С рассветом, взяв из-под ног свой мешок, Федор Пантелеевич вышел из душного помещения, нашел скамейку и уже в облегчении, несмотря на сумбурную бессонную ночь, устроился на влажной от росы плахе, достал из мешка узелок с едой — остаток сваренного мяса, помятые яйца, краюху зачерствелого хлеба, всухомятку поел, покурил: было еще слишком рано, чтоб отправиться по делу, и он затягивал завтрак, после курил врастяжку, не спеша.
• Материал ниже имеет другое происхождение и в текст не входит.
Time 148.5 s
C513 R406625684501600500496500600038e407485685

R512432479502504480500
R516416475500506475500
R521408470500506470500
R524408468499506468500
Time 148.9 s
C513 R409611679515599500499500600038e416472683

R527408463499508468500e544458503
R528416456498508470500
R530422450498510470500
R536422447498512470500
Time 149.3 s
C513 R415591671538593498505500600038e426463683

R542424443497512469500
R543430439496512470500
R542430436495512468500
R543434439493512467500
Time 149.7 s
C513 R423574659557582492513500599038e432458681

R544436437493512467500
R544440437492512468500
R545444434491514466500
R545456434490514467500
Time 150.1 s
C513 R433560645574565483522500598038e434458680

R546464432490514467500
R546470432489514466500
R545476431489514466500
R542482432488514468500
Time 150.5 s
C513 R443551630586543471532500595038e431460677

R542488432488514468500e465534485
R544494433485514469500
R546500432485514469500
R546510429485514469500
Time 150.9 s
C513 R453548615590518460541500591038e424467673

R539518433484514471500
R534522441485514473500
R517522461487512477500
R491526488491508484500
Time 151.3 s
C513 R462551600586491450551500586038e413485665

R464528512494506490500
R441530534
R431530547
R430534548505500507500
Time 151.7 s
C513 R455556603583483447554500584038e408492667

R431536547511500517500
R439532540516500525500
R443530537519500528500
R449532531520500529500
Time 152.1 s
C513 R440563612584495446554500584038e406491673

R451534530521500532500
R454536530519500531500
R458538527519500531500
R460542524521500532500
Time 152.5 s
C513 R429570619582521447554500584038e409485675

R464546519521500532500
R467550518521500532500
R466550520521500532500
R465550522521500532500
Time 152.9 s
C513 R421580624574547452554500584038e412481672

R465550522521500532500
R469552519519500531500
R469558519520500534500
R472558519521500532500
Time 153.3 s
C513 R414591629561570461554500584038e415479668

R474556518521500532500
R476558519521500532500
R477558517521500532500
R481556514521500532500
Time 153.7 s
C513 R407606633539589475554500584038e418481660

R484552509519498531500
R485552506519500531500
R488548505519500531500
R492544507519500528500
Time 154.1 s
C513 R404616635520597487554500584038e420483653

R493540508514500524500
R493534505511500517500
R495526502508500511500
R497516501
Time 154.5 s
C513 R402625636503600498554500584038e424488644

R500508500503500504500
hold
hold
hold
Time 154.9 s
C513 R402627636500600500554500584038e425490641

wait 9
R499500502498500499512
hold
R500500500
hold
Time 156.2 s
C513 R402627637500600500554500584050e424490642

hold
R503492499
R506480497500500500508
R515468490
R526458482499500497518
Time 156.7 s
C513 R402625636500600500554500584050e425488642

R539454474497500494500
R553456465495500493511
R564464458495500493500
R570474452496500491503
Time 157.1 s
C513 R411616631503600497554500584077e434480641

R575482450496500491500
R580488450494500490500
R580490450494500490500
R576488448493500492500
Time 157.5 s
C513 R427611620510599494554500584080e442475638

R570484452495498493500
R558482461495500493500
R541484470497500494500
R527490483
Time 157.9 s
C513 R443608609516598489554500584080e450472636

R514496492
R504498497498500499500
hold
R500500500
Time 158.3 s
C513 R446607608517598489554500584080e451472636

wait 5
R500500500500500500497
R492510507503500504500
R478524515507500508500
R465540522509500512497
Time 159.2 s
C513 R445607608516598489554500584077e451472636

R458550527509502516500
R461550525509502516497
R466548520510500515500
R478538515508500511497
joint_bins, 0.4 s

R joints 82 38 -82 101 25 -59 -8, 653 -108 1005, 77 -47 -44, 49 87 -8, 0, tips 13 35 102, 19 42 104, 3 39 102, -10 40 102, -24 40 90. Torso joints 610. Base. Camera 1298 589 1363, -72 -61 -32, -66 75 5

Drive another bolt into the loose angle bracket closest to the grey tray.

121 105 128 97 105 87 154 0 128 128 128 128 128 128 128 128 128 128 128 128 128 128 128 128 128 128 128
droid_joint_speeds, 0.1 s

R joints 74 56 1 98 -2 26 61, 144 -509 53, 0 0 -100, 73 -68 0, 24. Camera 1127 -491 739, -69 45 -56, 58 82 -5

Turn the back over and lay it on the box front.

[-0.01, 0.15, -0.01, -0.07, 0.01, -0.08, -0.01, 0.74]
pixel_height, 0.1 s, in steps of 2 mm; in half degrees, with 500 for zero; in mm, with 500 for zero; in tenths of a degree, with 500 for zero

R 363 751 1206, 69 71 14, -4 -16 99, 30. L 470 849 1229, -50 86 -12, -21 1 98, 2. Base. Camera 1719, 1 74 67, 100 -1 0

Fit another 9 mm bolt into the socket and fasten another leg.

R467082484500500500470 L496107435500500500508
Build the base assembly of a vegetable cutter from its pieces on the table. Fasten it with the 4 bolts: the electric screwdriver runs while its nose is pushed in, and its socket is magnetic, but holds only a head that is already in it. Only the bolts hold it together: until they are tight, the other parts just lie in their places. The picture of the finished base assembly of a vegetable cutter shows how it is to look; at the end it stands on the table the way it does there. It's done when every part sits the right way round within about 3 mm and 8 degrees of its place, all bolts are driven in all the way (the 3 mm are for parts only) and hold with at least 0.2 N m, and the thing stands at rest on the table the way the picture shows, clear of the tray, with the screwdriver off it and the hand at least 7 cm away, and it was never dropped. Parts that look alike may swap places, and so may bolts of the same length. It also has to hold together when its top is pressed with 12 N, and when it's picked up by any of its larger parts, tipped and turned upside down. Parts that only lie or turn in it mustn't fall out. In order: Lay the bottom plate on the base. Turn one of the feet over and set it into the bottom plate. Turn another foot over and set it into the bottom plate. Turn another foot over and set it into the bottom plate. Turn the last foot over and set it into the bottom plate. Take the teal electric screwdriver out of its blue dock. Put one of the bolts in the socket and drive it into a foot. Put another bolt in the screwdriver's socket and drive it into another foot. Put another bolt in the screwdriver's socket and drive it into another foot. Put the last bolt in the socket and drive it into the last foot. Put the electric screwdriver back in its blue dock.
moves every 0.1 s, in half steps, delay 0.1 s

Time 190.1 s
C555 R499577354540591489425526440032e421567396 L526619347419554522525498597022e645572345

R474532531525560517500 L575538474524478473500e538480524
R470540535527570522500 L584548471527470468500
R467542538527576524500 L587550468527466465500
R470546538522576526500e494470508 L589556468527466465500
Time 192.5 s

Светало быстро, но солнце долго не показывалось из-за островерхих гор, — видно, ему надо было преодолеть немалое расстояние по поднебесью, чтоб заглянуть сюда, на дно вытянутого ковша, по которому и раскидался Свинцовогорск, раскидался вроде бы несуразно, густыми высыпками. Лишь после Федор Пантелеевич понял, что в этом была своя причинность и свой толк: дома жались к речушкам, уличные изгибины повторяли замысловатые, норовистые повороты речек. Над россыпью домишек возвышались кое-где черные заводские трубы, будто стволы обуглившихся великанов-кедрачей, дымились черно, гарь висела в воздухе недвижимо, не рассасываясь, как натек.